わたし中卒やからね仕事をもらわれへんのやと書いた
女の子の手紙の文字は尖りながら震えている
(この記事は著作権法第32条1項に則った適法な歌詞の引用をしていることを確認済みです。)
最近初めてこの歌を聞いた人には、なんでいきなり中卒の女の子が中島みゆきに仕事をもらえないという悩み相談の手紙を送りつけてくるのか意味不明で困惑するだろう。中島みゆきの「ファイト!」を理解するためには、中島みゆきの歴史を知っておく必要がある。
中島みゆきは1979年から1987年にかけて約8年間「中島みゆきのオールナイトニッポン」というラジオ番組をやっていた。暗くしんみりした歌が多かった当時の中島みゆきの歌の中のキャラクターとは全く異なる、元気で明るくてどんちゃん騒ぎする雰囲気の「中島みゆきのオールナイトニッポン」は当時若者を中心に人気を集めたようだ。「中島みゆきのオールナイトニッポン」は基本的には明るく楽しい爆笑番組だったが、最後の手紙だけは真面目なものや真剣なものを読み上げ、それに中島みゆきがちょっとしたコメントを寄せるという流れで番組は終了していた。

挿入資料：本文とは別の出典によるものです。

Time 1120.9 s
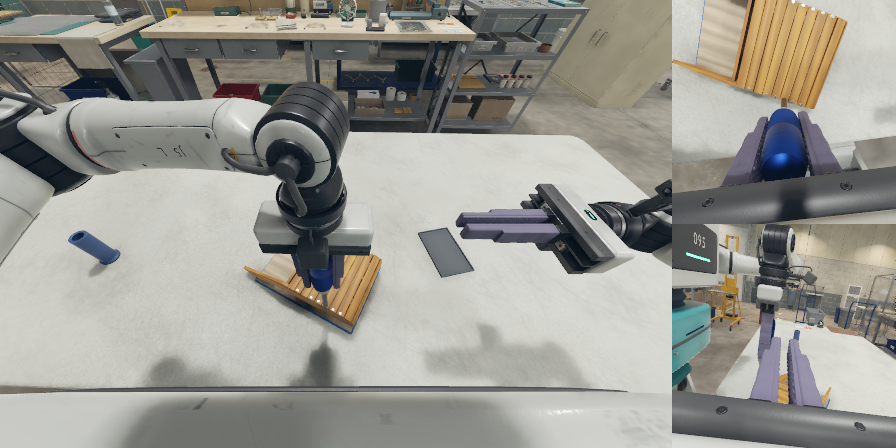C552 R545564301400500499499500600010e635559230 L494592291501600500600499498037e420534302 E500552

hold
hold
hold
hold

つまり「ファイト!」が収録されたオリジナルアルバムが「予感」発売された1983年には、ラジオパーソナリティだった中島みゆきに手紙を送るというのはとても自然な行為だったのだ。「ファイト!」の冒頭に出てくる中卒の女の子の手紙は、まさに「中島みゆきのオールナイトニッポン」の最後の手紙だと思われる。名曲「ファイト!」は「中島みゆきのオールナイトニッポン」に送られてきた悲しみや悔しさや苦しみを抱えている人々の手紙たちに対して、中島みゆきが「ファイト!」と応え、応援するという内容だったのだ。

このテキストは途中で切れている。